China declares El Niño state and warns of peak intensity this winter
China's National Climate Centre officially declared on Friday that surface temperatures in the equatorial Pacific have entered an El Niño state, warning that the phenomenon will develop into a moderate or stronger event over the summer, peak in autumn and winter, and gradually weaken by next spring. Deputy director Gao Rong told reporters that the probability of an intense El Niño event is increasing.
The announcement confirms what scientists have been tracking for several weeks: a massive Kelvin wave, a body of warm water stretching nearly 15,000 kilometres across the Pacific with subsurface temperatures exceeding 7.5 degrees Celsius above average, is accelerating the emergence of what could become one of the most powerful El Niño events ever recorded. The scale and intensity of this underwater heat mass have drawn comparisons to the precursors of historically destructive episodes.

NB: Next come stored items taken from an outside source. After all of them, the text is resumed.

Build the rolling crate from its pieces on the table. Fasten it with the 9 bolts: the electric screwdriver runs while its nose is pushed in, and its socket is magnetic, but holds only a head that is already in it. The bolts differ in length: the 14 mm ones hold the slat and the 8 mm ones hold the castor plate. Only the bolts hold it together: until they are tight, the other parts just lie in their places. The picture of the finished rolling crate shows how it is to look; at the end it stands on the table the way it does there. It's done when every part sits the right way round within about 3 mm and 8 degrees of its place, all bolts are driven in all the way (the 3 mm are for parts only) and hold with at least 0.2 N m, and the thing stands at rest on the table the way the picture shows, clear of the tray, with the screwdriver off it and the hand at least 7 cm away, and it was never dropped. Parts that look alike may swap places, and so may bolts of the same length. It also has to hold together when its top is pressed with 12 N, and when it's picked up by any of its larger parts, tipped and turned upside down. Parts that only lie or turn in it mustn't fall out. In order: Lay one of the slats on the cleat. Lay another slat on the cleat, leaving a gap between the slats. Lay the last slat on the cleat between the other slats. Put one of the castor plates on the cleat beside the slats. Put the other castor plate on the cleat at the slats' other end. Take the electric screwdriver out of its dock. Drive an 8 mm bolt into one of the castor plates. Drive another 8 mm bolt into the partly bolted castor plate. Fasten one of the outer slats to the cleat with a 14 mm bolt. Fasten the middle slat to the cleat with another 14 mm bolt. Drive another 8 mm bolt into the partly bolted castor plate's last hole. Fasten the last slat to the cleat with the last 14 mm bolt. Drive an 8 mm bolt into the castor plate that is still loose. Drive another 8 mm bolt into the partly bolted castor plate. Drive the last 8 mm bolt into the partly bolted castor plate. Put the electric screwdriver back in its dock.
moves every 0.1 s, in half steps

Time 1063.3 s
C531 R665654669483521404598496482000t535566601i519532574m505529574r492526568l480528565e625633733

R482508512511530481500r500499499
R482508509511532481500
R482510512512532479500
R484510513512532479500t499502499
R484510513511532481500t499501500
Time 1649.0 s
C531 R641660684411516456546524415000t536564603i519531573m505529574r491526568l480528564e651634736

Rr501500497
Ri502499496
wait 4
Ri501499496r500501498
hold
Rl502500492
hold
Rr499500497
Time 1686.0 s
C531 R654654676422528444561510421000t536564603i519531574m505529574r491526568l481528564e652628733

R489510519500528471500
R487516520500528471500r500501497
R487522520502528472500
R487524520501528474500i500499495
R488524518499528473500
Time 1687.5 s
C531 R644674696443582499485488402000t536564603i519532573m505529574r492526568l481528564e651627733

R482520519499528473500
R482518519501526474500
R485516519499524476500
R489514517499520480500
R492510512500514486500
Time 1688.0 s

The United States National Oceanic and Atmospheric Administration's Climate Prediction Center puts the probability of an El Niño developing between May and July at 82 percent, with a 96 percent likelihood it will persist through the Northern Hemisphere winter of 2026-2027. The agency estimates roughly a two-in-three chance the event will reach strong or very strong intensity, which would place it in the same category as the episodes recorded in 1982-1983, 1997-1998, and 2015-2016. Paul Roundy, a professor of atmospheric sciences at the University of Albany, has stated there is approximately a 50 percent chance this event becomes the most intense ever recorded in historical data.
Asia's agricultural sector faces acute exposure to the developing phenomenon. India's meteorological department is forecasting monsoon rainfall at only 92 percent of the long-term benchmark average, with a 35 percent probability of significantly deficient rains, more than double the historical norm. Rice, pulses, cotton, and sugarcane are the most vulnerable crops, as weakened monsoon winds would compromise rainfall during the June-to-September period that accounts for 70 percent of India's annual precipitation. In the Philippines, historical data shows El Niño episodes reduce rice yields by 5 to 10 percent, with the most severe events capable of cutting production by as much as 12 percent. Southern China faces flood risks linked to disruptions in the East Asian monsoon, which could damage late-season rice harvests.
The agricultural threat arrives as Asia is already contending with energy supply disruptions. Drought conditions and high temperatures associated with El Niño are expected to strain electricity grids across the region, compounding fuel shortages tied to broader geopolitical tensions. Projected dry conditions also risk reducing maize, wheat, coffee, and cocoa production across Southeast Asia, raising the prospect of food price inflation across the world's most populous continent. NOAA's next forecast update is expected on 11 June.